**Solution to Abstract Algebra by Dummit & Foote 3rd edition Chapter 4.2 Exercise 4.2.11**

Solution: This action of $G$ is faithful, so that the induced action of $H = \langle x \rangle$ on $G$ is faithful. Note that under this action, for all $g \in G$ we have $\mathsf{stab}_H(g) = 1$, so that $[H : \mathsf{stab}_H(g)] = n$. Thus each $H$-orbit of $G$ has order $n$; the $H$-orbit of an element $g \in G$ is precisely the cycle containing $g$ in the decomposition of $\pi(x)$ since $H$ is cyclic with generator $x$. Because $|G| = mn$, there are $m$ distinct orbits. Thus $\pi(x)$ is a product of $m$ disjoint $n$-cycles.

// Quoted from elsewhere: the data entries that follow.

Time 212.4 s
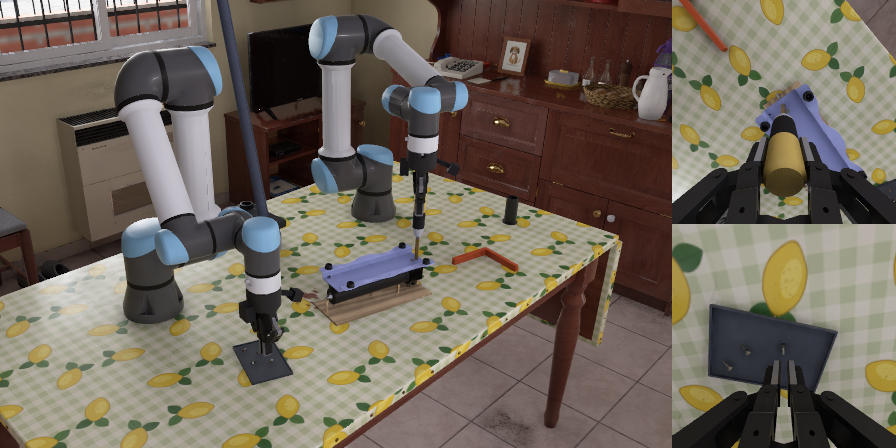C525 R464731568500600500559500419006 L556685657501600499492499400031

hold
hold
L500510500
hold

Clearly if $|x|$ is even and $|G|/|x|$ is odd, then $\pi(x)$ is an odd permutation by Proposition 25.

Now if $\pi(x)$ is an odd permutation and $|x|$ is odd, then the number of cycles in $\pi(x)$ of even length is zero, which is even, so that $\pi(x)$ is an even permutation- a contradiction. Thus $|x|$ is even. Now by Proposition 25, $|G|/|x|$ must be odd.